Tarquin Gotch is an entertainment industry veteran, having worked in the music and later on in film business since the late 1970s.
Music
Starting out his career in London as a tour manager for the band Alphalpha and singer Clive Sarstedt, Tarquin Gotch became a music publisher at Pendulum Music with acts like Tony Ashton, run by Jim Beech (Queen’s manager) before joining Arista Records as an A&R executive. His signing of hit acts like Secret Affair and Clive Davis soon made him head of A&R where, as well as overseeing Simple Minds and the Thompson Twins, he signed The Stray Cats, The Beat, Elaine Paige, Fela Kuti and Rowan Aitkinson. He produced Atkinson's first live album and was the first to produce a film of Rowan's live show.
From Arista, Tarquin progressed to WEA where he signed The Associates and helped bring success in the UK to Prince, Madonna, Shalamar, and many other American-signed acts at WEA. In the mid-1980s, he moved to management and built up a stable of hit acts including The Beat, Stephen Duffy, The Dream Academy, Hugh Harris, General Public and XTC. Since most of these acts sold especially well in the USA, he found himself frequently in Los Angeles and it was there that, through his friend Kelly Le Brock, he met the director and writer John Hughes.
For the next seven years he continued to manage but also to music supervise most of John Hughes' films such as Some Kind of Wonderful, She's Having a Baby (Alex Baldwin), Uncle Buck, (John Candy), Planes, Trains and Automobiles (Steve Martin and John Candy). He also supervised music for the first few episodes of the hit TV series The Wonder Years, and added some American acts to the management roster including Roger McGuinn of the The Byrds, and The Horseflies.
From 2005, Tarquin managed Jon Lord, the founding member of Deep Purple until his death in July 2012. He also managed Marcus Foster whose song he included in the comedy Five Dollars a Day directed by Nigel Cole and starring Christopher Walken. Tarquin currently manages Brian Johnson from AC/DC - helping to get his book Rockers and Rollers published by Michael Joseph in the UK and Harper Collins in the US, as well as making a radio series of the same name for BBC Radio 2.
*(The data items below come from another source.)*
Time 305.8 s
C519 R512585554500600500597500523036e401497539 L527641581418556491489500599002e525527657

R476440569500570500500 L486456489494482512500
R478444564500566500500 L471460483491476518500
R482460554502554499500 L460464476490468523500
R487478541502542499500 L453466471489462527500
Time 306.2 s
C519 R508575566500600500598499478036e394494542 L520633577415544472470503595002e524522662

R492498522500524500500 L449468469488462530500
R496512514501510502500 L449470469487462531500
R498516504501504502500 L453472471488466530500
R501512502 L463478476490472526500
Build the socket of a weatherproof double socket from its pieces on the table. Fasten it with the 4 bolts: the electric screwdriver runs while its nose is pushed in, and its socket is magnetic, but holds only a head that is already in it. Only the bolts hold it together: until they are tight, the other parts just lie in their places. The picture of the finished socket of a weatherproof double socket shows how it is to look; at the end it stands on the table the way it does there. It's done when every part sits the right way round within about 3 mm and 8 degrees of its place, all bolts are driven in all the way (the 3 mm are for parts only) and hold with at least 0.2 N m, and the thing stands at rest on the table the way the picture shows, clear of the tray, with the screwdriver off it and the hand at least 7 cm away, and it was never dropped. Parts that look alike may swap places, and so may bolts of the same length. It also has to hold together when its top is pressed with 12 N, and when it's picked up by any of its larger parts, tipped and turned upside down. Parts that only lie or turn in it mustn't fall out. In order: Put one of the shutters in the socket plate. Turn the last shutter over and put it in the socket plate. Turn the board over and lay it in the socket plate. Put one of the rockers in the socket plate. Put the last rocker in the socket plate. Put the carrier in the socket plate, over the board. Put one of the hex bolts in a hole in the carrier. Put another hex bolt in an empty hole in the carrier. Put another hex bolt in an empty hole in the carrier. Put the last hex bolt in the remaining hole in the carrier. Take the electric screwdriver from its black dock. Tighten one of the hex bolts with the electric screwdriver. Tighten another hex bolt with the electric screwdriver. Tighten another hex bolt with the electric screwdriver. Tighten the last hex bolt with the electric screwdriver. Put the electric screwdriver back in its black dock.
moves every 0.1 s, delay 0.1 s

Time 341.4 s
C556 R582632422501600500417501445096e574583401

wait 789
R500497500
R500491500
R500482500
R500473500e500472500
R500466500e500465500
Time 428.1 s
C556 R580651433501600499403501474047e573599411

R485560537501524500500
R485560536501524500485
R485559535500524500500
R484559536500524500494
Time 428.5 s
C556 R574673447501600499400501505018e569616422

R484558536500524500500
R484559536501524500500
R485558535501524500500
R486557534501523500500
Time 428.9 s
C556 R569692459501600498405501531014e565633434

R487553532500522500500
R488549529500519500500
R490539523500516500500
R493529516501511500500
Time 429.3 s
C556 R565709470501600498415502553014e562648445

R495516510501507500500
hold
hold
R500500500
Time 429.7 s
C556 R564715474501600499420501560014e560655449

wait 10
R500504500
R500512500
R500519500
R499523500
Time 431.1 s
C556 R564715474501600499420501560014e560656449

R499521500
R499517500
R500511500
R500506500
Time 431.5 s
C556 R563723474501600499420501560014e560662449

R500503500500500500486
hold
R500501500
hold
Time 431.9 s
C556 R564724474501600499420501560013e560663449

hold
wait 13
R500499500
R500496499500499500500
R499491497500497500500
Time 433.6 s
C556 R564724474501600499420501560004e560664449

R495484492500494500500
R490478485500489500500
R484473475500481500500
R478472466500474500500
Tarquin has a publishing company called NOT THEM AGAIN MUSIC which publishes music by Ranking Roger from The Beat and Kathryn Tickell (BBC Radio 2’s folk artist of the year 2014).
Film and television
In the early 1990s, Tarquin was asked by John Hughes to move to Chicago in order to run his film company, Hughes Entertainment. During the next three and a half years Tarquin was Executive Producer on 'Curly Sue', the last film directed by Hughes himself, 'Dutch', directed by Peter Faiman (the director of Crocodile Dundee) and two films directed by Chris Colombus; 'Only the Lonely' starring John Candy and the successful comedy film 'Home Alone'. Eager to return to his adopted home, Los Angeles, Tarquin spent the next two years working with John Candy developing various projects which unfortunately came to naught with Candy's untimely death.